In execution, the plan worked well. Creating a superset of the model API methods used throughout the microservices proved tedious but greatly smoothed the transition. The whole process lasted about a week.
Narro was previously using Mongoose in the Node.js services and
mgo in the Go services. The Go services were simple enough that I migrated even the model APIs to
sqlx. In the Node.js services, I used
knex for querying the PostgreSQL datastore, and I created new model code that exposed Mongoose-like methods (
findOne, etc.) that were used throughout the code but that now mapped to SQL queries. This meant that, wherever a model was queried, I could just replace the
require statement with the new model path.
For step #4, I hooked into
post-save hooks for the existing MongoDB models and then persisted any change with the new PostgreSQL models. This way, there was no degradation or dependency between the coexisting models.
The plan, of course, didn’t account for everything. I used PostgreSQL’s
jsonb column type for several fields where I was dumping data in MongoDB, but even that needs to be somewhat structured. I would watch out for that and have canonical mappings for every value in the migration.
After the initial replication of data from MongoDB to PostgreSQL, I ran some common queries to test the performance. I was surprised by how much slower PostgreSQL performed on queries operating in the
jsonb columns. Luckily, there is some nice indexing capability specific to
jsonb in PostgreSQL. After applying some simple indices, PostgreSQL was performing much better than the existing, indexed MongoDB datastore!

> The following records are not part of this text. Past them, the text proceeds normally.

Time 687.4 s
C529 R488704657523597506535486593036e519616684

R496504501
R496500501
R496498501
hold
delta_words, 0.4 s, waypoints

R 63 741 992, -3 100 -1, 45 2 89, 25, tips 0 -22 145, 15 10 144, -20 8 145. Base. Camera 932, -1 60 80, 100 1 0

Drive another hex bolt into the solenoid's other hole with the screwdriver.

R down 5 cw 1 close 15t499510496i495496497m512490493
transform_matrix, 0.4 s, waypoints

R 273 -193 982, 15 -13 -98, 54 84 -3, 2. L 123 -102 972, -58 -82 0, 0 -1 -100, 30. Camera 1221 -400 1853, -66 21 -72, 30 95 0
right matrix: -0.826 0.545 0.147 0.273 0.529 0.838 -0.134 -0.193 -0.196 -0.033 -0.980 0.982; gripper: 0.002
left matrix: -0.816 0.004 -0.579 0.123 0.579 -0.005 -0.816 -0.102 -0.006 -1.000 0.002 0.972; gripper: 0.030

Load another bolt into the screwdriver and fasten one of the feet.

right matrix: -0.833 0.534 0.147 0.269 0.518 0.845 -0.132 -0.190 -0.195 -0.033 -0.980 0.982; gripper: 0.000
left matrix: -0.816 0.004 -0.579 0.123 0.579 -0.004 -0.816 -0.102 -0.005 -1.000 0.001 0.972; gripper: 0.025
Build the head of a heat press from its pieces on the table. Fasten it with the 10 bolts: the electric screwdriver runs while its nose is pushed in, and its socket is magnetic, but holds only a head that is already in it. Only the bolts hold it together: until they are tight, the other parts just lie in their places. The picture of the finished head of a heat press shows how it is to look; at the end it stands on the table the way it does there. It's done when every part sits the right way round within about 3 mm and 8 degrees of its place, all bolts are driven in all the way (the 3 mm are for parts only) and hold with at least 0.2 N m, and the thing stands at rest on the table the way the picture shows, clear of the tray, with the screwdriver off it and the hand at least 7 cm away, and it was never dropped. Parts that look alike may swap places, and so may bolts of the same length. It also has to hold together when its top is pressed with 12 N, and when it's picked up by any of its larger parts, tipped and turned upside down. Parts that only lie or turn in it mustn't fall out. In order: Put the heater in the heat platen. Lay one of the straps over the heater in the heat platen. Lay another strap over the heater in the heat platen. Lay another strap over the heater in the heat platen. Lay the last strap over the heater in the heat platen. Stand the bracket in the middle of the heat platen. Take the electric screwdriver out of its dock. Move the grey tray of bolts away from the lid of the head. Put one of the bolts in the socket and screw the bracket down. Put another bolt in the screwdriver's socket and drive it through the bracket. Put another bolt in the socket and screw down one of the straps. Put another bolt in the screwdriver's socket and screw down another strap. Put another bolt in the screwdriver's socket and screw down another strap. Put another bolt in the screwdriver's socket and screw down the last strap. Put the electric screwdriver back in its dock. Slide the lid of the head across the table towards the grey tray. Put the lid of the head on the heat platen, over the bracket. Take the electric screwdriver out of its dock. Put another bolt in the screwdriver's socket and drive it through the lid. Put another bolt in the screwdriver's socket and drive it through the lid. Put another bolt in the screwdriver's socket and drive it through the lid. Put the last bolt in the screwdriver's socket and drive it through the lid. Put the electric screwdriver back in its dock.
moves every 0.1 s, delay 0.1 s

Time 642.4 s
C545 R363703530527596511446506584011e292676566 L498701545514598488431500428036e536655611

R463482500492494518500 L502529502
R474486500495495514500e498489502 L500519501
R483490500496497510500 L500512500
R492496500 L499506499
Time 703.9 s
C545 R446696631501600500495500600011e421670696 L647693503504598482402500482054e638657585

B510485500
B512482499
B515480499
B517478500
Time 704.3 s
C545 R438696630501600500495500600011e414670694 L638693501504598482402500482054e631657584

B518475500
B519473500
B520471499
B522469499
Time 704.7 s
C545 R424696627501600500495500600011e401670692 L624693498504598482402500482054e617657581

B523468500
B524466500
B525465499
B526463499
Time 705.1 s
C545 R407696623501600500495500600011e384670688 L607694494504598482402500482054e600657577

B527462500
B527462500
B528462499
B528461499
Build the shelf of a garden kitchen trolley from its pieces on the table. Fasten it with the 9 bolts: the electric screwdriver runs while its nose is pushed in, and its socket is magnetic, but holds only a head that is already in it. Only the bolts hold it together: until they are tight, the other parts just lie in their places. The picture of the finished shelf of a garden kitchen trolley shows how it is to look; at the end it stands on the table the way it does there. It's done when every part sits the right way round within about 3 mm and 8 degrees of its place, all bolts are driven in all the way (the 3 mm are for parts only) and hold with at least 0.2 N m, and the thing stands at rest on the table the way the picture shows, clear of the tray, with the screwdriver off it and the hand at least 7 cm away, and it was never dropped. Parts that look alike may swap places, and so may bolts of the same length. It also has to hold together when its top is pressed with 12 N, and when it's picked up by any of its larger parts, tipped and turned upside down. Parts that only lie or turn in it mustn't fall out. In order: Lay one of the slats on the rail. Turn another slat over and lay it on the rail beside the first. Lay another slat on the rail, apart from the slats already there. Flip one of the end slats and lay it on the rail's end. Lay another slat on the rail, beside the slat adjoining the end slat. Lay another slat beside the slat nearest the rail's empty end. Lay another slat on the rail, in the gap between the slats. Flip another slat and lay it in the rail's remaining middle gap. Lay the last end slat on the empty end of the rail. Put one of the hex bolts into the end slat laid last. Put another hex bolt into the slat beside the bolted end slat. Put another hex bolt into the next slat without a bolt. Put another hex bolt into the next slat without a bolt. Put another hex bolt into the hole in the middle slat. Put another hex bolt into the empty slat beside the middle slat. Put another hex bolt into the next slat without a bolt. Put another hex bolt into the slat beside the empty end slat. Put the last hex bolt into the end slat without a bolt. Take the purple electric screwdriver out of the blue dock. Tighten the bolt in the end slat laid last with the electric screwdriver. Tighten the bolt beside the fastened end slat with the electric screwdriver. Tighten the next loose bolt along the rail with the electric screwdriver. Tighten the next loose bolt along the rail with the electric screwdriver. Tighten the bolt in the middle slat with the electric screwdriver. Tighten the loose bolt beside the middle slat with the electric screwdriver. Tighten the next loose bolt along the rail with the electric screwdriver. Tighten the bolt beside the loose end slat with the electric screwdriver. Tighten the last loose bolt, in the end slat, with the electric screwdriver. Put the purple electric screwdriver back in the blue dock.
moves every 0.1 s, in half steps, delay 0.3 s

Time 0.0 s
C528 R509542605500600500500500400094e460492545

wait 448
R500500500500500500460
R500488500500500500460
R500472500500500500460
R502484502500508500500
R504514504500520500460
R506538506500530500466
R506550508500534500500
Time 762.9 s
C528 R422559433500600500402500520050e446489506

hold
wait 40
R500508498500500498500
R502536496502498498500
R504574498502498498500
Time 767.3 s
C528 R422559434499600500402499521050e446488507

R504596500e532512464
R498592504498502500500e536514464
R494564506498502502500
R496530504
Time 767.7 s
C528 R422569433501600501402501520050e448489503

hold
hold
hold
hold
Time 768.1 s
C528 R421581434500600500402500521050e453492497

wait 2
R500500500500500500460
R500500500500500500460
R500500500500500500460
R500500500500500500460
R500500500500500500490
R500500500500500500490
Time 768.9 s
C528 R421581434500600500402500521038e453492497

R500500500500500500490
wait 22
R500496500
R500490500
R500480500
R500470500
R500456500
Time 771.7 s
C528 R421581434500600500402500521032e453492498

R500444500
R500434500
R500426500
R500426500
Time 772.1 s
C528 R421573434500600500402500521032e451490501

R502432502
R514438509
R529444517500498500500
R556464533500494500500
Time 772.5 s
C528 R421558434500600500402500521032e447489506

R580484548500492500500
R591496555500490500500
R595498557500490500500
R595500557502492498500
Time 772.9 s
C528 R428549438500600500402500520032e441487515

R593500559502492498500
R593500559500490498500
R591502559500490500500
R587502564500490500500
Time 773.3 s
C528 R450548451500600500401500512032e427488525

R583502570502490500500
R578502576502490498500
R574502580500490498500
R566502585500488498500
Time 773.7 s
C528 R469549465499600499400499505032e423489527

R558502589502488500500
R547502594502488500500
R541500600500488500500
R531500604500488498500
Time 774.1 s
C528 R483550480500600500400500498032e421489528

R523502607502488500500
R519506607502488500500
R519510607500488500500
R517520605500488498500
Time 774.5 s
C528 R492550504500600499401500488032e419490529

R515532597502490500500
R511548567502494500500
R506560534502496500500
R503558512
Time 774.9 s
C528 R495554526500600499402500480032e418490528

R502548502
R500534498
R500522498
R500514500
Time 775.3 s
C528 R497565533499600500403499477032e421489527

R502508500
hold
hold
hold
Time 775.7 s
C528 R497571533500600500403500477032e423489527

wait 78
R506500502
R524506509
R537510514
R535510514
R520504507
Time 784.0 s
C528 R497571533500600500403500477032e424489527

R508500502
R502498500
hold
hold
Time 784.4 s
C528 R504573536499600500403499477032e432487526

Another consideration is that MongoDB’s
ObjectID type has strange behavior when cast to strings in certain contexts, like moving MongoDB objects to PostgreSQL. It’s a good idea to centralize one function to cast all your model fields, ready for PostgreSQL persistence. This also speaks to another issue in migrating MongoDB data to PostgreSQL: MongoDB data is almost always unstructured in nooks and crannies. It’s a great benefit in the right context, but I would sanitize and normalize every value in the mapping for step #3.
I used the
uuid-ossp PostgreSQL extension to mirror MongoDB’s uuid creation for models. Just make sure to enable it (
CREATE EXTENSION IF NOT EXISTS...) and set it as the default for your column(s).
Narro hasn’t actually reached step #7. I found that there are still some things PostgreSQL can’t do.
When I built out Narro’s public API, I built in rate-limiting backed by the MongoDB datastore. The leaky-bucket model was built around the TTL index feature in MongoDB, which made the business logic clean and performant. This was actually extracted into a library,
mongo-throttle. I couldn’t find such a feature that exists in PostgreSQL (most people will recommend ‘expire-on-insert’ triggers) that can run automatically. For now, Narro’s rate-limiting still operates on the MongoDB storage.
The PostgreSQL datastore is more performant than the same MongoDB datastore. Map-reduce queries have been replaced by group-by and joins. Aggregation pipelines have been replaced by window functions and sub-selects. The old is new again.
“Wait” has almost always meant “Never.”
I keep a running list of my own feature requests for Narro, aside from those of members. One of the first things I wrote down a year or more ago was to migrate the storage to PostgreSQL. It was always in my intentions, but rarely in my heart to make the effort and devote the hours. I’m now grateful for something to push a change.